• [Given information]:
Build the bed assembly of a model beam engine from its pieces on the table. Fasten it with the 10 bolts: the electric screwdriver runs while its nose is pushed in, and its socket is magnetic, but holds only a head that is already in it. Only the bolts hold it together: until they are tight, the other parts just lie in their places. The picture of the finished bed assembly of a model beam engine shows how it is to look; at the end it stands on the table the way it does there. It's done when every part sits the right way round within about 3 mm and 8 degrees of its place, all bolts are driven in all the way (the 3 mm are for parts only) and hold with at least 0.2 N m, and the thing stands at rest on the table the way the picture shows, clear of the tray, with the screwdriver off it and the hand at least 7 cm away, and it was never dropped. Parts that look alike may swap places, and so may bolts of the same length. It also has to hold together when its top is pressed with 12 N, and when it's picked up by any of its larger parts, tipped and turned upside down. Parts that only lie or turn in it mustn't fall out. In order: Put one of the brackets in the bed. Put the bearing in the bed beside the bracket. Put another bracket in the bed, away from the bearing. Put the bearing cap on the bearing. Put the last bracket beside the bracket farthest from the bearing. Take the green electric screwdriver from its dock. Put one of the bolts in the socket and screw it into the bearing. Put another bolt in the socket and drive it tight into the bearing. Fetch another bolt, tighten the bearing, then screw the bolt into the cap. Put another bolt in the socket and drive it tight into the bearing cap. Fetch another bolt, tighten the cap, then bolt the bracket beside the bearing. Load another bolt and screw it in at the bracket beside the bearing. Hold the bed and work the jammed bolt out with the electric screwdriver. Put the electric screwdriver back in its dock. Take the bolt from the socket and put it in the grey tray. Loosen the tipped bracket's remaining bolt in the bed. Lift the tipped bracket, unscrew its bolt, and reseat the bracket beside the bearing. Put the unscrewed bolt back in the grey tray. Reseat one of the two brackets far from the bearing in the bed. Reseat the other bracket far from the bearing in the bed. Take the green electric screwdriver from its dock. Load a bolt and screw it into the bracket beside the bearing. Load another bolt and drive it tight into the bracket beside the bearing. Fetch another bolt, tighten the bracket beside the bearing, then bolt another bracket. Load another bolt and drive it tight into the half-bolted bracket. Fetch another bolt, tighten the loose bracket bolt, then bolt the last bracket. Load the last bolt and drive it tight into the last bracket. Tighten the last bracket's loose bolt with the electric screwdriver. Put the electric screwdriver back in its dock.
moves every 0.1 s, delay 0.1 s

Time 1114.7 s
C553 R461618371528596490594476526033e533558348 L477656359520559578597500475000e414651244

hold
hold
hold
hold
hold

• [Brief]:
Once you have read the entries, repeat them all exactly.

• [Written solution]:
Build the bed assembly of a model beam engine from its pieces on the table. Fasten it with the 10 bolts: the electric screwdriver runs while its nose is pushed in, and its socket is magnetic, but holds only a head that is already in it. Only the bolts hold it together: until they are tight, the other parts just lie in their places. The picture of the finished bed assembly of a model beam engine shows how it is to look; at the end it stands on the table the way it does there. It's done when every part sits the right way round within about 3 mm and 8 degrees of its place, all bolts are driven in all the way (the 3 mm are for parts only) and hold with at least 0.2 N m, and the thing stands at rest on the table the way the picture shows, clear of the tray, with the screwdriver off it and the hand at least 7 cm away, and it was never dropped. Parts that look alike may swap places, and so may bolts of the same length. It also has to hold together when its top is pressed with 12 N, and when it's picked up by any of its larger parts, tipped and turned upside down. Parts that only lie or turn in it mustn't fall out. In order: Put one of the brackets in the bed. Put the bearing in the bed beside the bracket. Put another bracket in the bed, away from the bearing. Put the bearing cap on the bearing. Put the last bracket beside the bracket farthest from the bearing. Take the green electric screwdriver from its dock. Put one of the bolts in the socket and screw it into the bearing. Put another bolt in the socket and drive it tight into the bearing. Fetch another bolt, tighten the bearing, then screw the bolt into the cap. Put another bolt in the socket and drive it tight into the bearing cap. Fetch another bolt, tighten the cap, then bolt the bracket beside the bearing. Load another bolt and screw it in at the bracket beside the bearing. Hold the bed and work the jammed bolt out with the electric screwdriver. Put the electric screwdriver back in its dock. Take the bolt from the socket and put it in the grey tray. Loosen the tipped bracket's remaining bolt in the bed. Lift the tipped bracket, unscrew its bolt, and reseat the bracket beside the bearing. Put the unscrewed bolt back in the grey tray. Reseat one of the two brackets far from the bearing in the bed. Reseat the other bracket far from the bearing in the bed. Take the green electric screwdriver from its dock. Load a bolt and screw it into the bracket beside the bearing. Load another bolt and drive it tight into the bracket beside the bearing. Fetch another bolt, tighten the bracket beside the bearing, then bolt another bracket. Load another bolt and drive it tight into the half-bolted bracket. Fetch another bolt, tighten the loose bracket bolt, then bolt the last bracket. Load the last bolt and drive it tight into the last bracket. Tighten the last bracket's loose bolt with the electric screwdriver. Put the electric screwdriver back in its dock.
moves every 0.1 s, delay 0.1 s

Time 1114.7 s
C553 R461618371528596490594476526033e533558348 L477656359520559578597500475000e414651244

hold
hold
hold
hold
hold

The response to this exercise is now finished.